Friday, February 6, 2026

If the Playlist Doesn't Slap, I'm Not Surviving This Run


The ritual starts before the run even begins. Leggings pulled up high, shoes laced like armor, and the walk into the garage is quietly ceremonial. The treadmill waits, powered down, its safety key removed after the last use so small children don’t get accidentally eaten alive underneath it. The safety key gets clipped back on. The screen lights up. A few half-serious wiggle stretches occur. The Apple Watch connects. Classes scroll across the screen like a lottery machine. There is strategy in the selection, because once a class starts, it’s game time, baby. But here’s the thing: none of it matters if the playlist doesn’t slap. The speed, the incline, and the instructor’s motivational monologue are all irrelevant if the music sucks. If the beat hits? Survival until next time. If it doesn’t? The run becomes a deeply personal form of suffering.

The same treadmill. The same body. The same running cues. An entirely different experience, depending solely on the music playlist.

This dramatic shift in experience illustrates what Sellnow describes as the rhetorical power of music. While a song may communicate meaning through lyrics, Sellnow argues that it also shapes how listeners feel, move, and interpret an experience in real time.

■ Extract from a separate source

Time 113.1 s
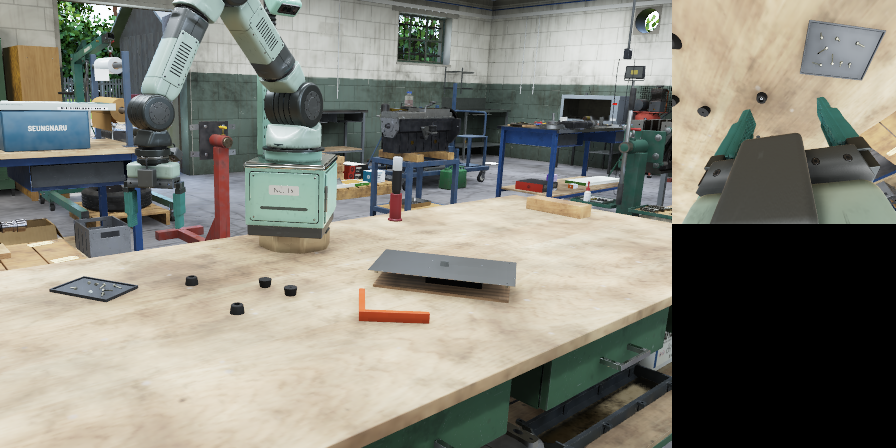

In this case, the music does not physically make the runner faster or stronger; it represents emotional states such as urgency, defiance, or endurance that align—or fail to align—with the physical demands of the run. When the music is in line with the intensity of the workout, the experience feels manageable, even empowering. When it is not, the same physical effort becomes exhausting and psychologically unbearable. Music functions as a persuasive force that shapes how a run is experienced.

Sellnow's concept of intensity and release patterns becomes impossible to ignore once the run is in motion. When hip hop or trap music take over the playlist, the body settles into a sustained state of urgency. For instance, Meek Mill's Dreams and Nightmares' heavy bass thumps in time with when the feet fall, and repetitive rhythms offer no time for the mind to wander. There is very little release, and that is the point. The music holds the runner in a continuous push, mirroring the physical demand of moving when every physical instinct may be screaming to slow down. It's in these moments that endurance isn't a choice. 

Other music types shift the experience without hampering it. When Queen's Don't Stop Me Now comes on, the run transforms from survival to celebration. The tempo stays quick, but the releases arrive frequently and in a predictable manner, offering brief emotional rewards that feel like small victories. Each chorus lightens the psychological weight of the run without needing the body to relax, creating a beautiful balance between effort and exhilaration. 

In contrast, songs like Free Bird unravel the entire experience. Its slow build and delayed payoff stretch endlessly against the clock, forcing the runner to wait for release that arrives far too late to be useful. With no rhythmic urgency to cling to, each step feels heavier, rather than light as a bird. Time elongates and motivation drains. The body may still be running, but the music tells a different story... one that emphasizes anticipation rather than action. Intensity and release patterns actively shape whether the run feels survivable, victorious or downright unbearable. 

By the time the speed pulls back for a cooldown, it is clear the run was never just a run. According to Hadju, music's power lies in how it activates reward systems, reinforces patterns, and makes experiences not only pleasurable, but repeatable. The addiction is no different for what happens when I run. The body remembers which songs carried it through the hardest moments and which ones made time dissolve. The brain chases the feeling again and again: the bass that syncs with the pounding heart and the chorus that arrives right when quitting feels inevitable. As much as the gym bros would love to tell you it is, the next run isn't motivated by discipline. It is motivated by memory of the intensity it has survived, the effort that was rewarded, and the music that made suffering feel purposeful. 

And so the ritual repeats. The safety key gets clipped back on. The playlist is scrutinized. The run begins again. 

1 comment:

  1. Hey Haley! What an interesting blog post and perspective! I completely related to your idea of the playlist making or breaking a workout. I feel this every time I step outside for a quick jog or go to the gym to lift weights. If my playlist isn't right for my mood that day, then the workout feels like torture. The same goes for car rides. I'm happy to be in the car for hours as long as I like whatever the person on aux is playing. I didn't quite understand what Sellnow was speaking about here, but this post made me understand the power music has to shape how listeners feel and react. As a dance teacher, this idea feels really powerful for selecting the right music to motivate my classes. Great job!